Genes in Conflict: The Biology of Selfish Genetic Elements
- 作者: Austin Burt,Robert Trivers
- 出版社/メーカー: Belknap Press of Harvard University Press
- 発売日: 2006/01/15
- メディア: ハードカバー
- 購入: 4人 クリック: 68回
- この商品を含むブログ (89件) を見る
今日はゲノミックエクスクルージョンの最後,雄性発生だ.ウィリアムズは1988年に「たぶんすべてオスの種が見つかるのは時間の問題だろう」という予想をしている.うーむ.メスがメスを産んで増えれば単為発生だが,オスが何かを産むというのは普通はちょっと想像できない,というか定義的になんか変だ.
オスが卵の中で受精後卵のゲノムを排除すればオスのゲノムのみ受け渡されることになると説明されるが,これではあっという間にメスがいなくなってその種も絶滅しそうだ.
しかし実際に3つ見つかっているらしい.うち2つは雌雄同体ということでこれは納得.確かに生殖は続き,受け渡されるのはオスのゲノムのみということになる.しかしよく考えるとやはりこのような雌雄同体生物はメス機能に投資しなくなってしまうのではないだろうか.
読み進めると最初に発見されたイトスギは全世界にわずか231本しかなく,しかも絶滅寸前らしい.まず他個体のオスにゲノムを排除されてしまえば,その種子への投資は停止するだろうと解説がある.またオスへの投資に偏る可能性も指摘されている.さらに近縁種への寄生として始まったのではという示唆もある.これはなかなか面白い可能性だ.
次のシジミ貝も雌雄同体生物だ.近縁種との比較データから子育てをすることと自己受精することが,雄性発生と相関しているらしい.雄性発生は異常な発生をしやすいことから,ある程度多くの卵を産んで子育てにより一定数を育てるシステムの方が異常発生卵のコストをミニマイズできるだろう,また自己生殖ではオスゲノムとメスゲノムが近縁なので,メス機能のコストが小さいだろうとしている.確かにいずれも相対的にコストが小さいのはわかるが,やはり何故このようなシステムが安定するのかは謎だ.もしかしたらこれも絶滅の道をたどっているのかもしれないが,そのことへの言及はない.

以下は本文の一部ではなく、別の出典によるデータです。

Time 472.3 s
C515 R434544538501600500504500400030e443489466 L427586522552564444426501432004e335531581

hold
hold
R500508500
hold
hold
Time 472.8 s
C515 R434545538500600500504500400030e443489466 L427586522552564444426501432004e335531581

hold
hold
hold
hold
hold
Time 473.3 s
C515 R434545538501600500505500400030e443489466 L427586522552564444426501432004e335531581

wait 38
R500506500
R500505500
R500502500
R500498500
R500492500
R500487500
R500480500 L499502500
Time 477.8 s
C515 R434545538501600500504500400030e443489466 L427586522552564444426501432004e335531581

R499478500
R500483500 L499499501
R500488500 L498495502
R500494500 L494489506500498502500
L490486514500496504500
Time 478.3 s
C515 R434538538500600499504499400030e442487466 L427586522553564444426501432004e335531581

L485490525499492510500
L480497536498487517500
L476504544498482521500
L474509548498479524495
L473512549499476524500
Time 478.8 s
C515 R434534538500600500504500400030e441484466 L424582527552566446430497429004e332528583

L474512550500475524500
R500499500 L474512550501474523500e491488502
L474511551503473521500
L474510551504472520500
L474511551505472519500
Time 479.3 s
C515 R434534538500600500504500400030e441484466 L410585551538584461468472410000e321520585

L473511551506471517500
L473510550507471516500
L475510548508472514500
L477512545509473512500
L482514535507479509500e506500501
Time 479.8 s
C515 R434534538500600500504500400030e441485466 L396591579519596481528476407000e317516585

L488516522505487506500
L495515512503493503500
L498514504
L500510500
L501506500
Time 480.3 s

最後は雌雄異体のナナフシ.ただし雑種のうち20%程度に雄性発生がみられるということのようだ.そしてどちらかの親種のみのゲノムを持つような個体は親種へ再侵入できるのだろうとしている.するといったん雑種にはいって行き止まりになるゲノムが再度親種の遺伝子プールに戻るために相手のゲノムをけ落としているとみるということなのだろう.これもなかなか面白い.
これで本書も要約の最終章をのぞくと,あと一章になった.
第10章 ゲノミックエクスクルージョン その9
4. 雄性発生(Androgenesis)あるいは Maternal Genome Loss
たぶんすべてオスの種が見つかるのは時間の問題だろう.オスの精子が卵の中で受精後メスのゲノムを排除すればいいだけだ.と1988年にウィリアムズは予測した.そしてその後3種が見つかっている.
(1) 針葉樹 イトスギ
Cupressus duprezianaは雌雄同体のアルジェリアにあるまれなイトスギだ.1970年に231本しか現存しない.これは2倍体の花粉が次世代の核遺伝子を提供する雄性発生を行う.
(2) シジミ貝
いくつかのシジミ貝は雄性発生を行う.
(3) ナナフシ
雑種の内20%が雄性発生になる.卵の中で2個の半数体精子が融合し,卵のゲノムを排除する.このような個体があるとhemiclonal cloneが祖先種集団に再侵入できる.